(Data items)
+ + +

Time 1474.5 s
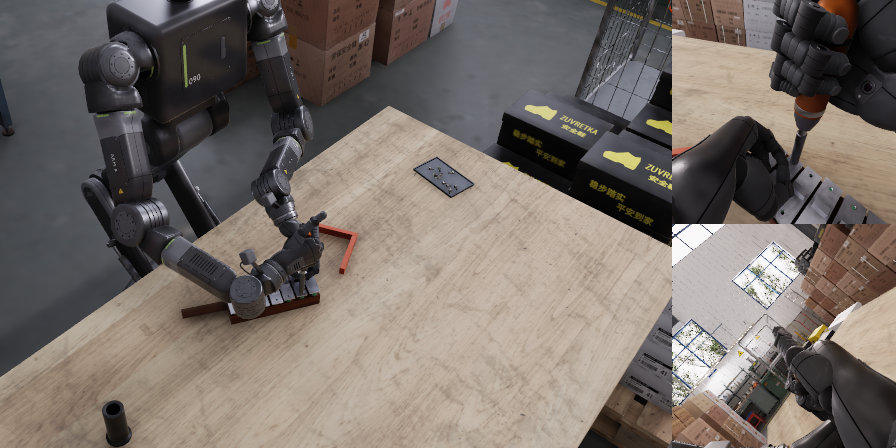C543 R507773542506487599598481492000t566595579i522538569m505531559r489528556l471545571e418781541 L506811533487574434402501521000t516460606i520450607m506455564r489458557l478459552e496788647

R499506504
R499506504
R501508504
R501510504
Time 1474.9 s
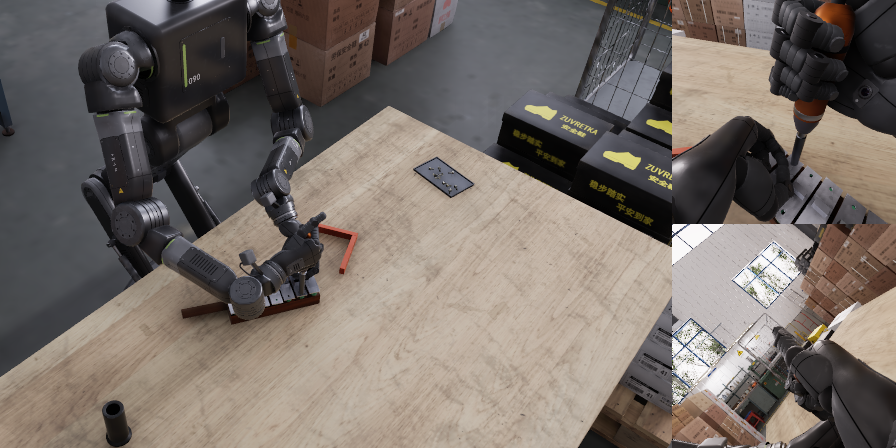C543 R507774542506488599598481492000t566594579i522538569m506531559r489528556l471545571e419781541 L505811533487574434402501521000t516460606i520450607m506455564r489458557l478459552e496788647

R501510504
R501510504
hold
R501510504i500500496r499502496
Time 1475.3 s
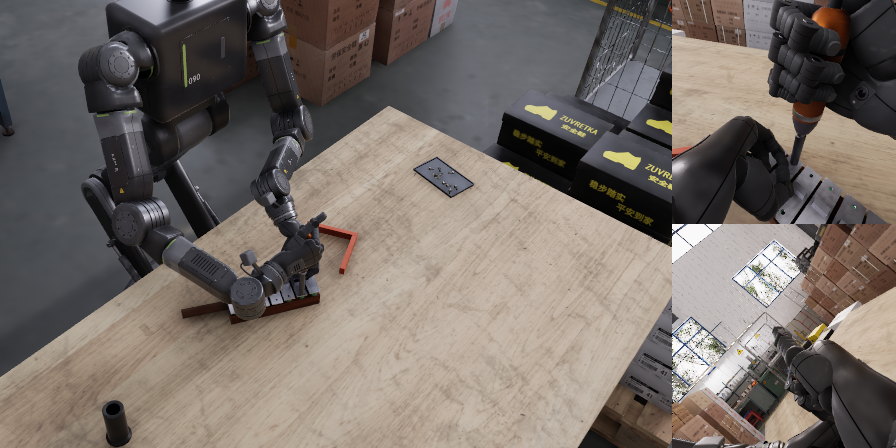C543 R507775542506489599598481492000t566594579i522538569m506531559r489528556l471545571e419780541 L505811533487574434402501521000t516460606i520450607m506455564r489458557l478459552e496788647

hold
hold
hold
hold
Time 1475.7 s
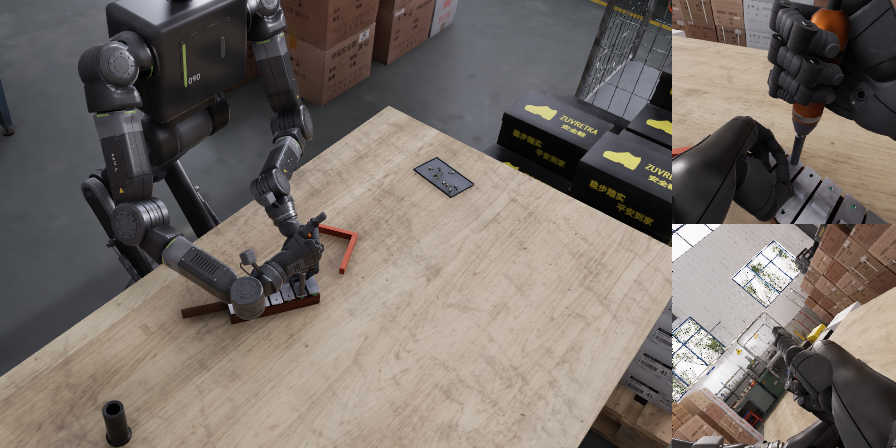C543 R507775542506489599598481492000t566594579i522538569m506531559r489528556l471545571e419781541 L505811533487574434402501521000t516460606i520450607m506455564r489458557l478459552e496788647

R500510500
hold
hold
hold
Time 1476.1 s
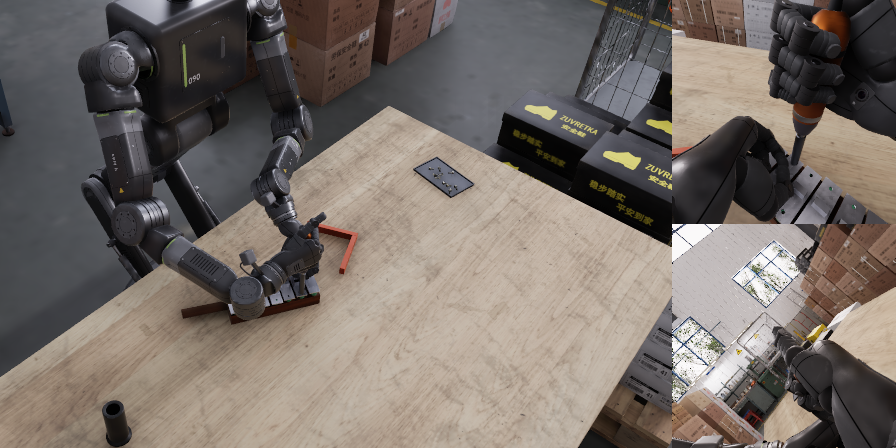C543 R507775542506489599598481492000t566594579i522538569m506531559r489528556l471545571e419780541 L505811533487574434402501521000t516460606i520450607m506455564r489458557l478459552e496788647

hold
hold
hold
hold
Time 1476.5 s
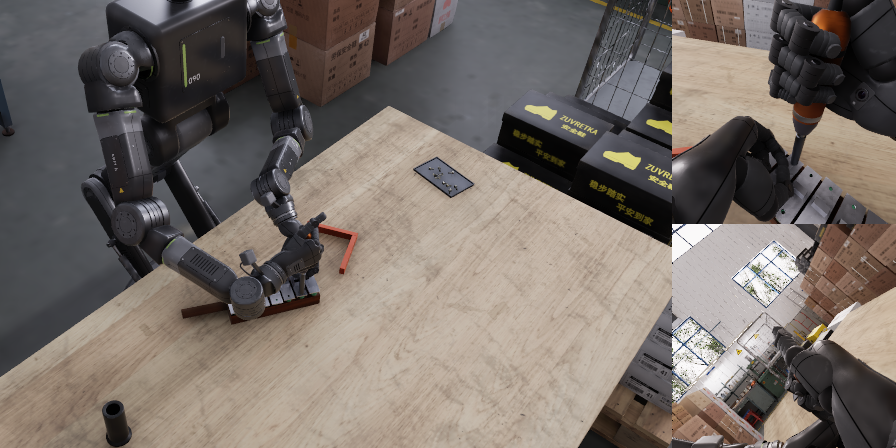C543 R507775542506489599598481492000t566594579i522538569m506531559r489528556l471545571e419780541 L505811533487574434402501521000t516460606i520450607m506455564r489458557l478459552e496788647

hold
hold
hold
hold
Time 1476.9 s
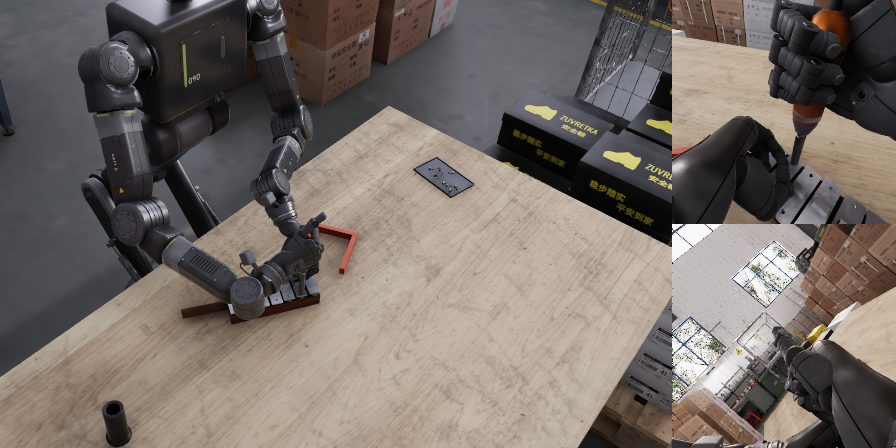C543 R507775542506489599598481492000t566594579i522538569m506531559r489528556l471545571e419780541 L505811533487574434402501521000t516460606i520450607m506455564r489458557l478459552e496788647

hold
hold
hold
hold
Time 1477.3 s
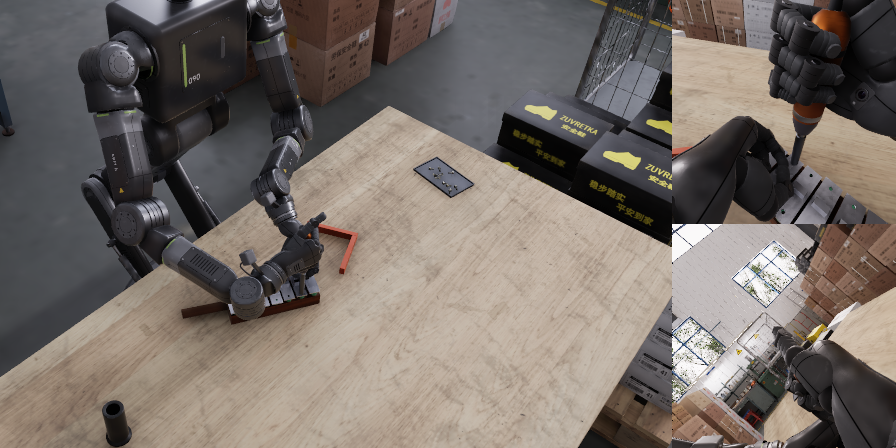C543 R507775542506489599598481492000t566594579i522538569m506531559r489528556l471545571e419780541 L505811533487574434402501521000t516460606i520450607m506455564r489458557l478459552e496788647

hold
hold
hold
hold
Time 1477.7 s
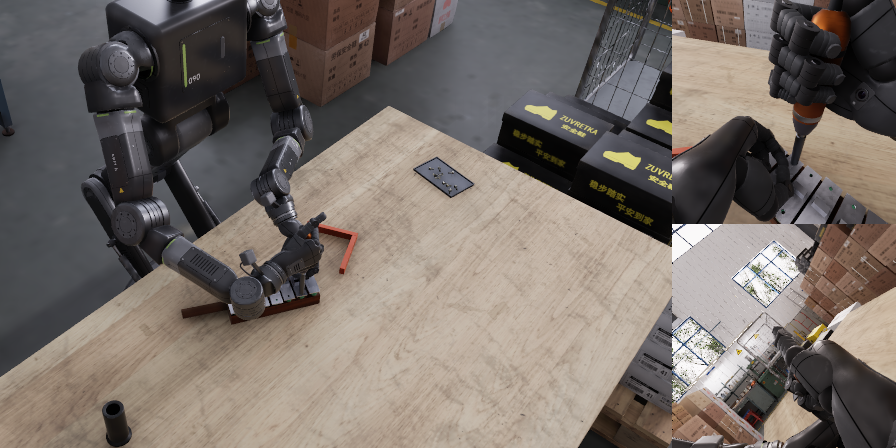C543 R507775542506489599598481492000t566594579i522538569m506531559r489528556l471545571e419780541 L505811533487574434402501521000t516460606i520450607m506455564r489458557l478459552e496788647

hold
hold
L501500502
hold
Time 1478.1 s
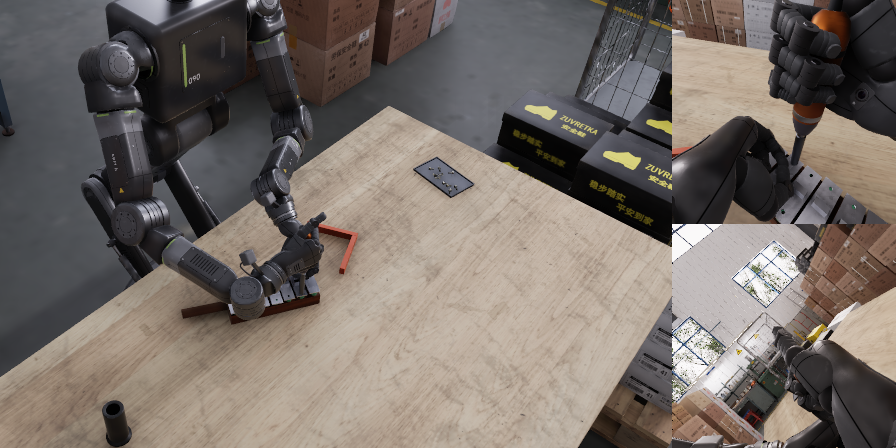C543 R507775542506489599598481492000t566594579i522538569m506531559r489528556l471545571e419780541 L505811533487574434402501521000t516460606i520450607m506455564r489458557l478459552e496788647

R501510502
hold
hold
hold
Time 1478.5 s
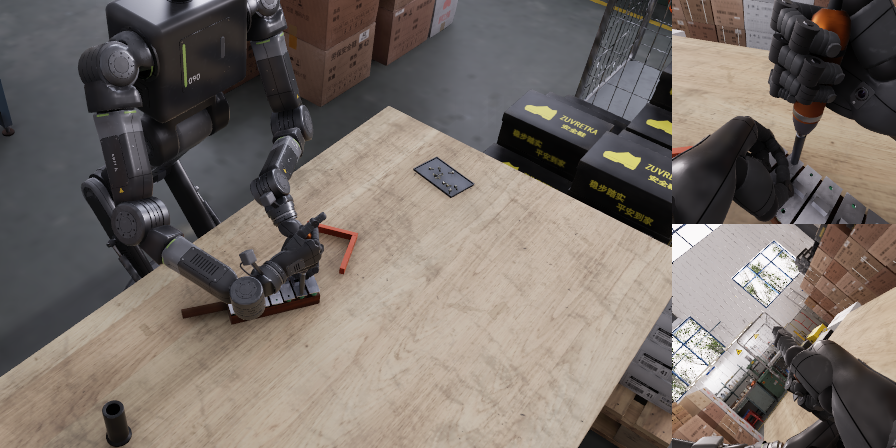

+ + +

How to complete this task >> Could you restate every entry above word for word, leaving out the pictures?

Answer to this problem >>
Time 1474.5 s
C543 R507773542506487599598481492000t566595579i522538569m505531559r489528556l471545571e418781541 L506811533487574434402501521000t516460606i520450607m506455564r489458557l478459552e496788647

R499506504
R499506504
R501508504
R501510504
Time 1474.9 s
C543 R507774542506488599598481492000t566594579i522538569m506531559r489528556l471545571e419781541 L505811533487574434402501521000t516460606i520450607m506455564r489458557l478459552e496788647

R501510504
R501510504
hold
R501510504i500500496r499502496
Time 1475.3 s
C543 R507775542506489599598481492000t566594579i522538569m506531559r489528556l471545571e419780541 L505811533487574434402501521000t516460606i520450607m506455564r489458557l478459552e496788647

hold
hold
hold
hold
Time 1475.7 s
C543 R507775542506489599598481492000t566594579i522538569m506531559r489528556l471545571e419781541 L505811533487574434402501521000t516460606i520450607m506455564r489458557l478459552e496788647

R500510500
hold
hold
hold
Time 1476.1 s
C543 R507775542506489599598481492000t566594579i522538569m506531559r489528556l471545571e419780541 L505811533487574434402501521000t516460606i520450607m506455564r489458557l478459552e496788647

hold
hold
hold
hold
Time 1476.5 s
C543 R507775542506489599598481492000t566594579i522538569m506531559r489528556l471545571e419780541 L505811533487574434402501521000t516460606i520450607m506455564r489458557l478459552e496788647

hold
hold
hold
hold
Time 1476.9 s
C543 R507775542506489599598481492000t566594579i522538569m506531559r489528556l471545571e419780541 L505811533487574434402501521000t516460606i520450607m506455564r489458557l478459552e496788647

hold
hold
hold
hold
Time 1477.3 s
C543 R507775542506489599598481492000t566594579i522538569m506531559r489528556l471545571e419780541 L505811533487574434402501521000t516460606i520450607m506455564r489458557l478459552e496788647

hold
hold
hold
hold
Time 1477.7 s
C543 R507775542506489599598481492000t566594579i522538569m506531559r489528556l471545571e419780541 L505811533487574434402501521000t516460606i520450607m506455564r489458557l478459552e496788647

hold
hold
L501500502
hold
Time 1478.1 s
C543 R507775542506489599598481492000t566594579i522538569m506531559r489528556l471545571e419780541 L505811533487574434402501521000t516460606i520450607m506455564r489458557l478459552e496788647

R501510502
hold
hold
hold
Time 1478.5 s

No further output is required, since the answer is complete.